Одни любящие решаются умереть друг за друга, решаются не только мужчины, но и женщины. Достаточное свидетельство этого рода представляет грекам дочь Пелия Алкестида, которая решилась одна умереть за своего мужа, тогда как у него были отец и мать, которых она, ради любви, настолько превосходила дружбой, что показала всем: они лишь по имени являются своему сыну родственниками. Совершив такое дело, она была расценена как вершительница прекрасного не только людьми, но и богами. И если из многих, сделавших много прекрасного, боги только некоторым, весьма немногим, оказали такую честь, что отпустили их души из преисподней, то ее душу с радостью отпустили за этот поступок. Таким образом, усердие и добродетель в любви пользуются уважением и у богов.

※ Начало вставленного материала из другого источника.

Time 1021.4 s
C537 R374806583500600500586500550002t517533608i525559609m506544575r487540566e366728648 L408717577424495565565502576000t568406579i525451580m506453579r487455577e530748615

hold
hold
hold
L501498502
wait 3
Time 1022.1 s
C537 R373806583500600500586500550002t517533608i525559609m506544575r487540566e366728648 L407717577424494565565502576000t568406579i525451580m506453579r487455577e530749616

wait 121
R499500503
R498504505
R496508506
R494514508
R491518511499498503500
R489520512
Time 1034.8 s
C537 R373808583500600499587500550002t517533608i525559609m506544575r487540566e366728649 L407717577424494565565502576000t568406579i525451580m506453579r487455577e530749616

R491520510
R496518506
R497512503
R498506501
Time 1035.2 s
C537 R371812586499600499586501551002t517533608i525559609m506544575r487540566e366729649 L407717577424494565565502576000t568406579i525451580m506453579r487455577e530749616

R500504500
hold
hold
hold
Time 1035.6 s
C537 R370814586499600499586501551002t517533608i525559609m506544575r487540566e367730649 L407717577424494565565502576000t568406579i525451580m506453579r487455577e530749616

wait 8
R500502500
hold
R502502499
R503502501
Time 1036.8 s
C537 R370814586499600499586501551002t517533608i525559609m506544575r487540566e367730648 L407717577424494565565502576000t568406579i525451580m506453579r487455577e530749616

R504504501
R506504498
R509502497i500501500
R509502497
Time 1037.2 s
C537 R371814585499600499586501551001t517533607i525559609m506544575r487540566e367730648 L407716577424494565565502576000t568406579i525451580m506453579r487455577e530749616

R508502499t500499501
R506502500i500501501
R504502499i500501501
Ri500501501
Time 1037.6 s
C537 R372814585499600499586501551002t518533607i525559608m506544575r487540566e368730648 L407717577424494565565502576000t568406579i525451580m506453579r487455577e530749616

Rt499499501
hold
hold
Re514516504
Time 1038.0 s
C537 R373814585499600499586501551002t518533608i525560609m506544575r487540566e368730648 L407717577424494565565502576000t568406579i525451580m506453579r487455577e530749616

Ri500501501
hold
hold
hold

Зато выслали они из преисподней Орфея, сына Эагра, не позволив ему достигнуть цели, но показали только один призрак жены, за которой он приходил, а самой не показали; ибо открылось, что, как певец под звуки кифары, он был изнежен и не решился ради любви умереть, как Алкеста, но ухитрился проникнуть в преисподнюю живым. За это-то именно боги и назначили ему наказание и сделали так, что смерть его произошла от женщин. Наоборот, они почтили и послали на Острова Блаженных сына Фетиды, Ахиллеса, который, узнав от своей матери, что он умрет, если убьет Гектора, а если не убьет, то возвратится домой и скончается в старости, решился избрать первое – помочь любезному Патроклу и, с местью в душе, не только умереть за друга, но и по смерти друга. После того чрезвычайно обрадованные боги отлично почтили его за то, что он настолько дорожил своим любящим другом. Эсхил болтает вздор, утверждая, будто Ахиллес любил Патрокла. Ведь первый был красивее не только последнего, но и всех героев, притом у него не имелось и бороды; он, как говорит Гомер, находился еще в ранней молодости. Боги, конечно, особенно уважают это мужество ради любви, однако же более удивляются, чувствуют удовольствие и благотворят, когда возлюбленный любит любящего, чем когда любящий любит возлюбленного, потому что любящий божественнее последнего – он боговдохновен. Поэтому и Ахиллеса почтили они больше, чем Алкесту, – послали его на Острова Блаженных.
Итак, я говорю, что Эрот есть самый старший из богов, самый почтенный и самый способный наградить людей мужеством и счастьем – как живущих, так и умерших.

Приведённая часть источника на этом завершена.